With one of the largest AI labs on earth[3] Google had been pioneering the AI scene for years. It was Google engineers that in 2017 published a paper on the “transformer-based” AI model that led to OpenAI’s breakthroughs.[4] Google first demonstrated its own LLM, called LaMDA, in May 2021.[5] Reportedly due to “reputational risk” from providing incorrect information, Google decided against launching the service, and[6] for similar reasons, in November 2022, Meta stopped a test of its LLM chatbot called Galactica AI. Users had criticized the model as generating incorrect or biased content that “sounded right and authoritative.”[7]
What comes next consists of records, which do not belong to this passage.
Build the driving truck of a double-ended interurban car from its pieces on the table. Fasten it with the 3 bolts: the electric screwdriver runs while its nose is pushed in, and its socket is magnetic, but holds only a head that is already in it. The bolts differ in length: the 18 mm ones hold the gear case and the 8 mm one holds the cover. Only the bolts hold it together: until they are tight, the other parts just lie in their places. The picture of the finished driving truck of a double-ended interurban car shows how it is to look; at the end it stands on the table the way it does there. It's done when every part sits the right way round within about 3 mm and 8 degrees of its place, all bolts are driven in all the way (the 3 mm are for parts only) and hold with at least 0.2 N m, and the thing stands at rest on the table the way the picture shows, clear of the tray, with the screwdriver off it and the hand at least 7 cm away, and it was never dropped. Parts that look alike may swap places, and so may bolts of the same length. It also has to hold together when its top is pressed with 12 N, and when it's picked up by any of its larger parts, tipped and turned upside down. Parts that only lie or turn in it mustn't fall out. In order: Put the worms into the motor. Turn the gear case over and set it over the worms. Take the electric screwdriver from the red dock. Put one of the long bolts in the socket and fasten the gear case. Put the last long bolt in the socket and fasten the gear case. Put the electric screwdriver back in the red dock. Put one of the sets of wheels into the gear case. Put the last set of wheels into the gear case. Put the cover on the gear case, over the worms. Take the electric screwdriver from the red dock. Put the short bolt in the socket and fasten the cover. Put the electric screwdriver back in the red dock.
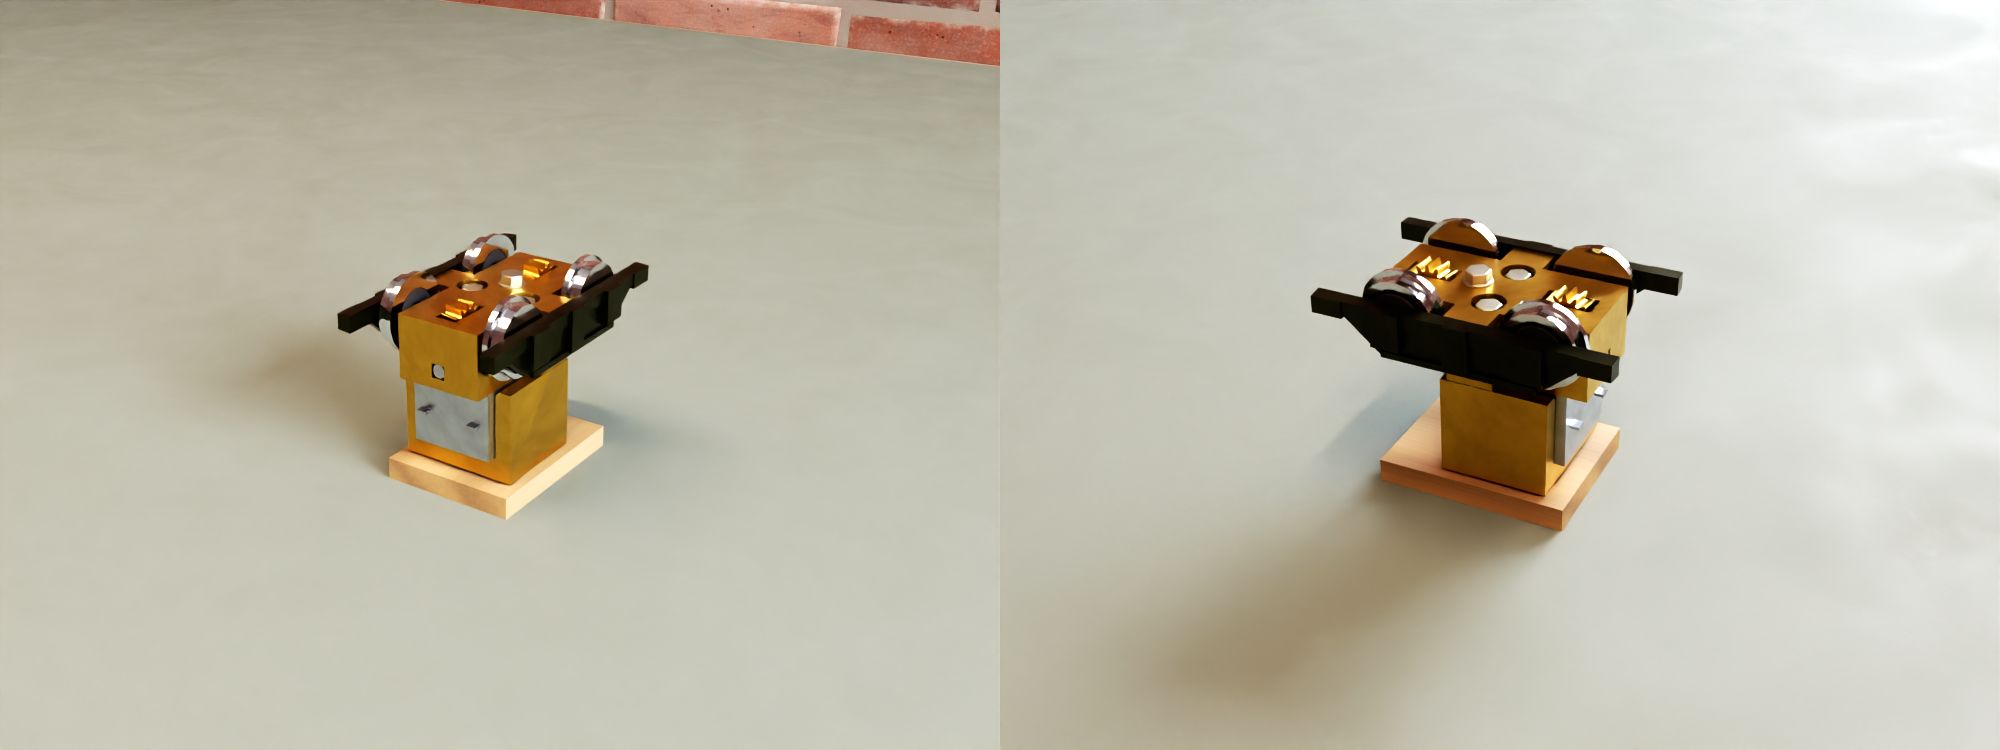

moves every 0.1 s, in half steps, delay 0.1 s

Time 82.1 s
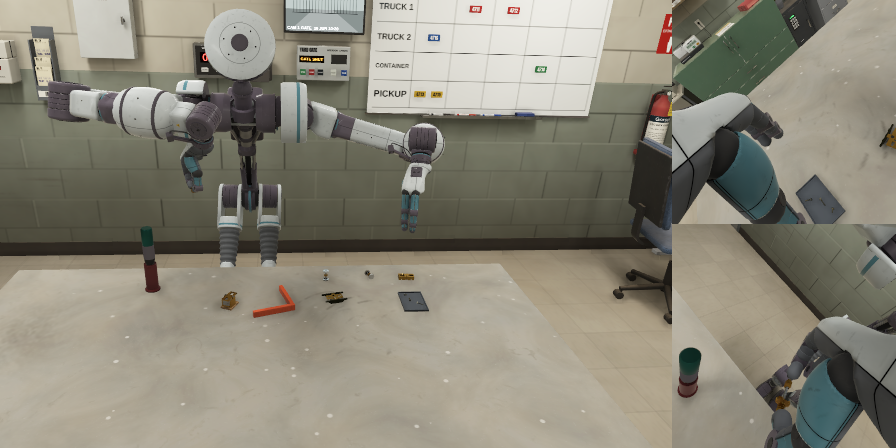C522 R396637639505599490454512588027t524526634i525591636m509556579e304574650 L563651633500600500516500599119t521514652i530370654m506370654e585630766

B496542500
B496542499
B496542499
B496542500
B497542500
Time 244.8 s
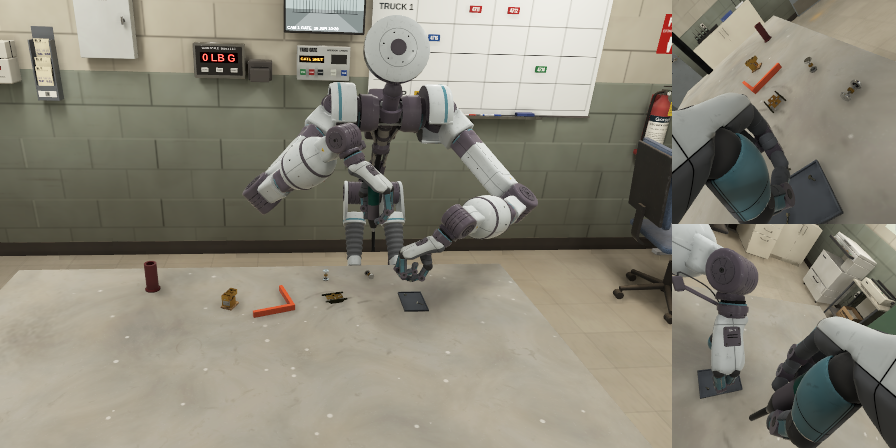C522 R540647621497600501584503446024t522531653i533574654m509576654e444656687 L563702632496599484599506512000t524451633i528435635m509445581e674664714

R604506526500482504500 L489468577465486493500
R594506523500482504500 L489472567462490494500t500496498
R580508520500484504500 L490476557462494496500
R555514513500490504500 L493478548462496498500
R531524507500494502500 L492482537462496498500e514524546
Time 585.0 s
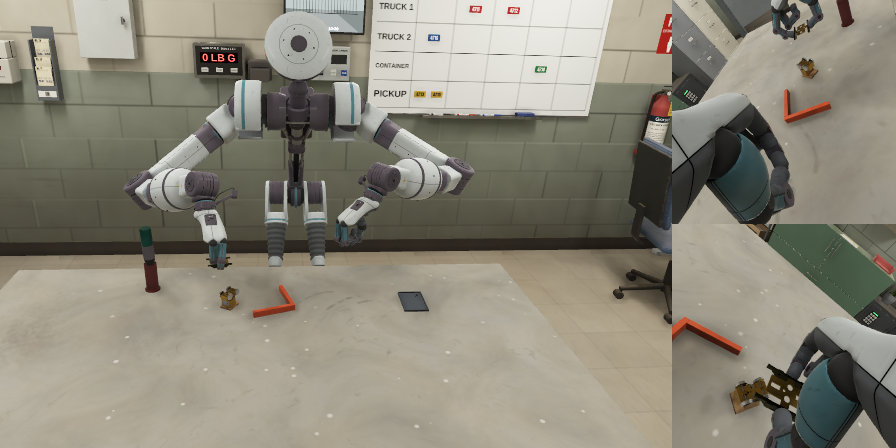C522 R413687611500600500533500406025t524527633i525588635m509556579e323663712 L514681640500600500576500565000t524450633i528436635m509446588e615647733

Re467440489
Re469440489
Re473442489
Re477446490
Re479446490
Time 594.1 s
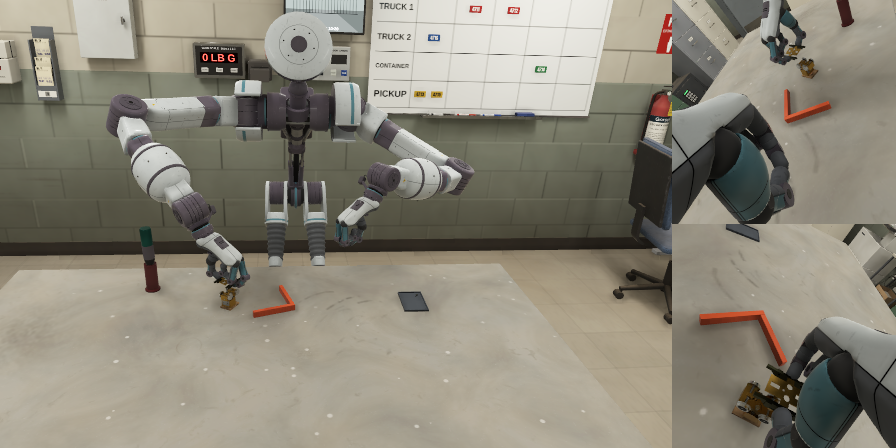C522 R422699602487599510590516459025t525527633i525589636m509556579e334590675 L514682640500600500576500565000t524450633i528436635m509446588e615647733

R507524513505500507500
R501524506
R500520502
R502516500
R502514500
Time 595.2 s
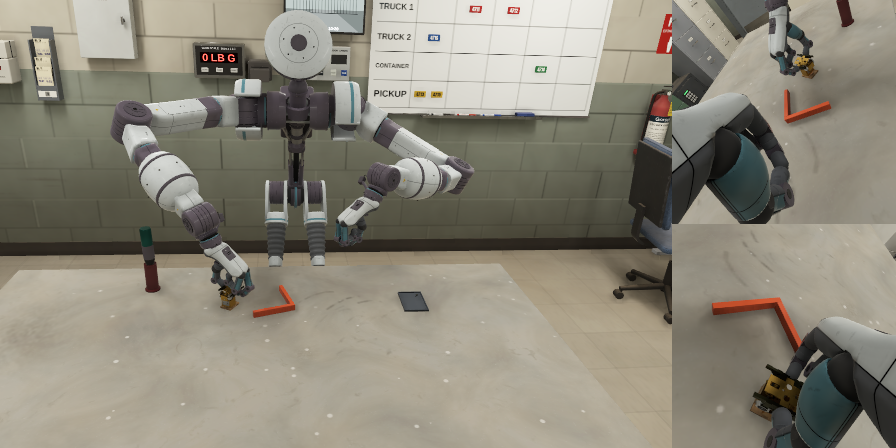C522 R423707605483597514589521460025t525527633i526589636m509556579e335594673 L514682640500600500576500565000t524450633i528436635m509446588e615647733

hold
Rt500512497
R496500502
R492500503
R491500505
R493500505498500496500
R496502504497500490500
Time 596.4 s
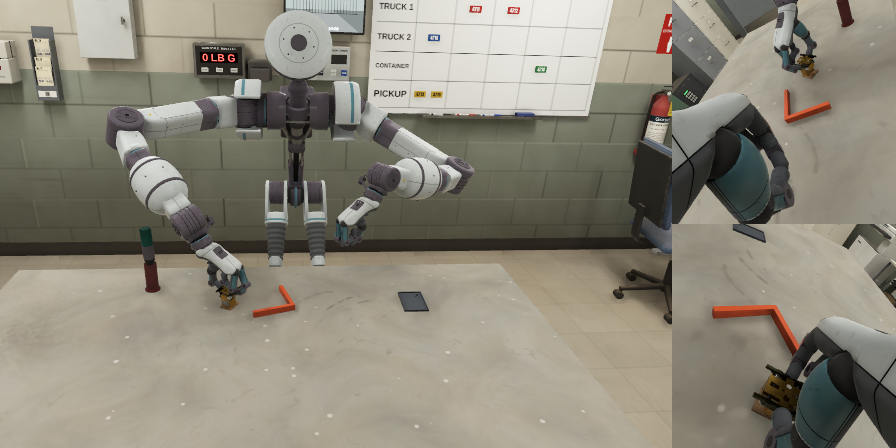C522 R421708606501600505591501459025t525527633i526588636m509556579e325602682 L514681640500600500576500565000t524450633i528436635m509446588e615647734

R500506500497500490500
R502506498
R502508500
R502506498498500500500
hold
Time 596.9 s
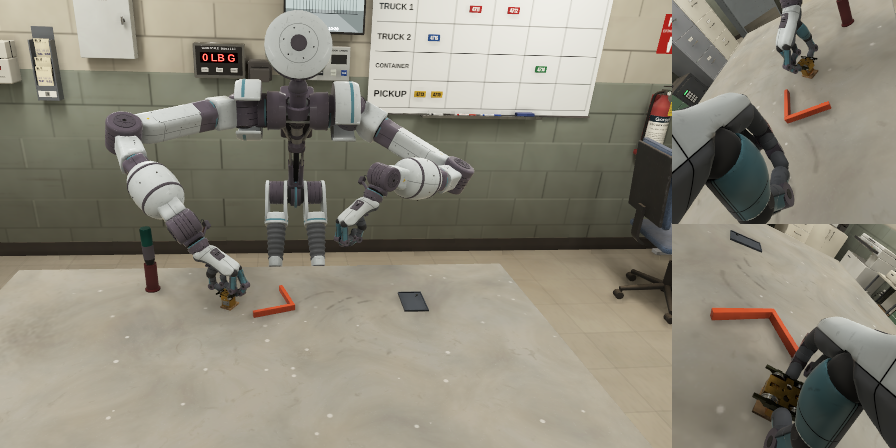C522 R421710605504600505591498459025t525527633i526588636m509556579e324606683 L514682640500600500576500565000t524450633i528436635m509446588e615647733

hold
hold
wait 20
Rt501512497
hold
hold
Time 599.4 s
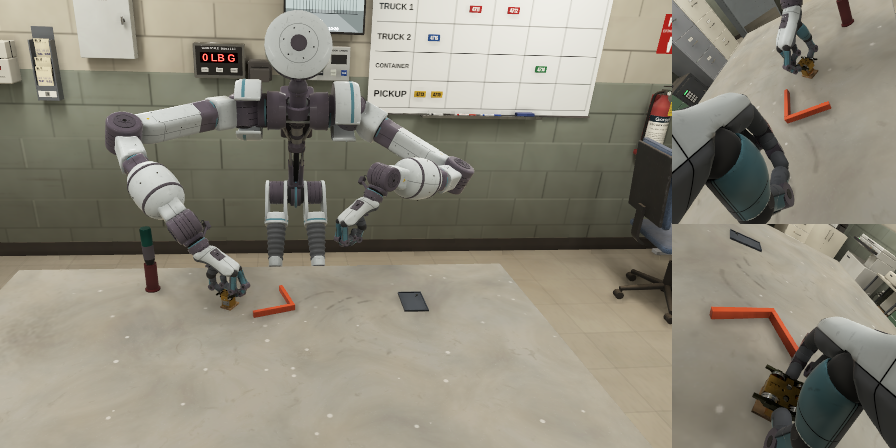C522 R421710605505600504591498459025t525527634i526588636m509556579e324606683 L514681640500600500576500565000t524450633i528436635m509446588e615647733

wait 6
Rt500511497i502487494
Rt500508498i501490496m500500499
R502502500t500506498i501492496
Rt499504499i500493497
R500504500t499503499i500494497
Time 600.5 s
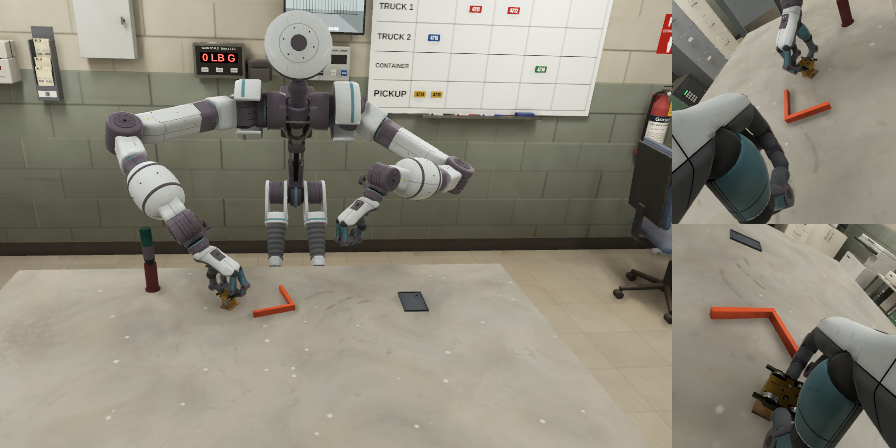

Such concerns, however, did not stop OpenAI/Microsoft from launching ChatGPT on November 30, 2022. Users detected fewer biases because the AI had been specifically trained to handle sensitive questions. Yet, the issue of factual errors in the answers remained, because while (all) LLMs “are excellent at predicting the next word in a sentence [..] they have no knowledge of what the sentence actually means.”[8] Despite ChatGPT’s so-called “hallucinations,” the linguistic quality of the chatbot stunned even experts.[9]OpenAI/Microsoft quickly marketed the technology as a potential “killer” of the incumbent search engine Google, and not without success. Only a few days after the launch, Google declared a “code red”, an immediate threat to its advertising business.[10] Ever since, the world has paid close attention to the impending search ‘battle royale’ between Microsoft and Google. And it was entertaining indeed. Google invited the press to join a live event on February 8th in Paris to present its own AI-chatbot for search, called Bard. To use the moment, Microsoft and Chinese search giant Baidu decided to announce the integration of a chatbots (called Bing AI and Ernie Bot) into their search engines one day earlier, on February 7th.[11] Countering this marketing move, Google’s CEO then pre-announced Bard on February 6th. Yet, once experts noted that both Bard got the facts wrong in its very first public demo in Paris, Google’s stock value fell by US $ 100 billion in one day.[12] The fact that Microsoft’s Bing AI had also provided erroneous answers in its first public presentation went by largely unnoticed.[13]

III. How does ChatGPT fit into the broader AI industry?

In the wake of the AI hype, many new products and services powered by AI were launched. The emphasis is on “powered.” AI is neither a product nor a stand-alone service, but a system provided dynamically by some (‘providers’) and placed into various operations by others (‘deployers’).[14] AI is a broad term that refers to any wide range of technology from simple algorithms that sort data, to more advanced systems that can mimic human-like thought processes. ChatGPT’s advances are linked to a new generation of AI systems, so-called large foundation models, of which LLMs are a sub-category. A foundation model is an advanced system of “deep” machine learning that is trained on broad data that can subsequently be fine-tuned to a wide range of downstream tasks. While such models had been around for a while, over the last few years improvements in computer hardware allowed the building of ever larger models, resulting in the current capabilities.